A fecundação perfeita.
Vem terra!... Vem!... Que te quero em mim.

Thursday, January 26, 2006


«A orgia não é o termo a que o erotismo chega na esfera do mundo pagão. A orgia é o aspecto sagrado do erotismo, em que a continuidade dos seres, para lá da solidão, atinge a sua expressão mais sensível.»

[O Erotismo; Georges Bataille]

Wednesday, January 25, 2006

Parto ao encontro de lugares novos... Trago na pele o cheiro da desoberta. O corpo descarnado chama por essa viagem maior... Onde a partilha se torna numa ida sem regresso.

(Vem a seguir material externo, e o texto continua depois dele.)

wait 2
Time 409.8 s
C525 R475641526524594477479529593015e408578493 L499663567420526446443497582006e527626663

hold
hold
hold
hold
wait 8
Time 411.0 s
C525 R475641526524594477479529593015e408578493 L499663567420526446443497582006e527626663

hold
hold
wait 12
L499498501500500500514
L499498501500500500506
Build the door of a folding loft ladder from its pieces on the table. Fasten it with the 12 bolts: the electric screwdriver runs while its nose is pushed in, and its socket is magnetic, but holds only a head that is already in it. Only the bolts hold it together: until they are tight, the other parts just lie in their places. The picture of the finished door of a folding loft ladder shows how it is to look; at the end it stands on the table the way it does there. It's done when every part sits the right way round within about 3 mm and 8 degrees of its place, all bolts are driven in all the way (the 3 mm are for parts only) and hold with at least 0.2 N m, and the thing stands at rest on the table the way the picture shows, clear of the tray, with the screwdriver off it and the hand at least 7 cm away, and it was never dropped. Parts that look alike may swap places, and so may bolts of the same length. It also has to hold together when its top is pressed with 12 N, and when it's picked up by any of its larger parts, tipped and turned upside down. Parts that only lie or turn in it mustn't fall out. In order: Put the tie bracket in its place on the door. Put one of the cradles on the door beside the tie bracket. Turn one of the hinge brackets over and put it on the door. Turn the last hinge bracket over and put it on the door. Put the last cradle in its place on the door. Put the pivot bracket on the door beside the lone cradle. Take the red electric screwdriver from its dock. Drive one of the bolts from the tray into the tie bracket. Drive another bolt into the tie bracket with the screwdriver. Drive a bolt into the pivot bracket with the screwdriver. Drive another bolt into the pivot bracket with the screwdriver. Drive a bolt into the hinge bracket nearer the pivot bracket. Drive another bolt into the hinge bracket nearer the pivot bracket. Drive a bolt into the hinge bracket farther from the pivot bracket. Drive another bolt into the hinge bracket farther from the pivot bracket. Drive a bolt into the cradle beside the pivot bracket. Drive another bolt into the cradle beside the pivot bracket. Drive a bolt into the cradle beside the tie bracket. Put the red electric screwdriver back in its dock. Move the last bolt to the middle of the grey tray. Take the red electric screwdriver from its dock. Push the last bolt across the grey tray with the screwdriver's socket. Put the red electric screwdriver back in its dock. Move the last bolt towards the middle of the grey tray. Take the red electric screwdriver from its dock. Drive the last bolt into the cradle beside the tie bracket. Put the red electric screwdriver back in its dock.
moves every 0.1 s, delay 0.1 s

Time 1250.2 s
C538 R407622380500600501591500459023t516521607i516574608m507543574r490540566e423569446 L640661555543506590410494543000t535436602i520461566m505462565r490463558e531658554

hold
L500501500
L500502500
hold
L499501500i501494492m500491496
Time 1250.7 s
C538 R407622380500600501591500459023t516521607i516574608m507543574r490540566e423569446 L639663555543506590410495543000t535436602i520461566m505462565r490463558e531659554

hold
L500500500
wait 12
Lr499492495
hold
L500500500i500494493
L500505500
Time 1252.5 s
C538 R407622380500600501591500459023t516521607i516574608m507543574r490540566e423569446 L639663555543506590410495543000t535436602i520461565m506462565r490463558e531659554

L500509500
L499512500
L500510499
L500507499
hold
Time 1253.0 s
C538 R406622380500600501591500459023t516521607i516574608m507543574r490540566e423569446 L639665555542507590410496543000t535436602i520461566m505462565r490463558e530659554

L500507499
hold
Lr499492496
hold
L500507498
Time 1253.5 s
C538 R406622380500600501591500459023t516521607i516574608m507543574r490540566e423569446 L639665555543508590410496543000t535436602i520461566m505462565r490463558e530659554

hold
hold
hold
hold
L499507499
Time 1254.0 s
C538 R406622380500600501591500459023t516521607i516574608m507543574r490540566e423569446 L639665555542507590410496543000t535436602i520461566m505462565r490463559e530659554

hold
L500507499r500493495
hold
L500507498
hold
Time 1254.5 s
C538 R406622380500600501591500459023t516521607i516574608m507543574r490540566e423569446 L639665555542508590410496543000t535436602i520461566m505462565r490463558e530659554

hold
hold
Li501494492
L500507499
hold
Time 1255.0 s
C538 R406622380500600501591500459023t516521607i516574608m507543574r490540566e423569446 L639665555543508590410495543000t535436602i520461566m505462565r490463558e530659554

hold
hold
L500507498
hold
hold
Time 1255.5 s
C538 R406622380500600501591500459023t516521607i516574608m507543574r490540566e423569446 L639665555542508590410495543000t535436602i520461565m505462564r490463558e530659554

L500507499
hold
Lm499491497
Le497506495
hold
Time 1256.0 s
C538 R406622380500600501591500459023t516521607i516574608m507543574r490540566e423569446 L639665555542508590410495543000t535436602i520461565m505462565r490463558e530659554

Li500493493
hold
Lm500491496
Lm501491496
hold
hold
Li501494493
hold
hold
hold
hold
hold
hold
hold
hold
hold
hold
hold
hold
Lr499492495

Procuro nos bolsos vazios um sinal da voz que me prende... Que encontro em cada acordar, numa imagem que sei real. Dispo-me dos objectos que me possuem e avanço num galopar descontrolado. Espero que a tua mão percorra o meu corpo... Desfaço-me em águas de sabores vários... E insinuo-me para esses lábios que desejam os meus poros... Dou-te agora este corpo, aberto à descoberta, por lugares novos, numa viagem de ida sem regresso.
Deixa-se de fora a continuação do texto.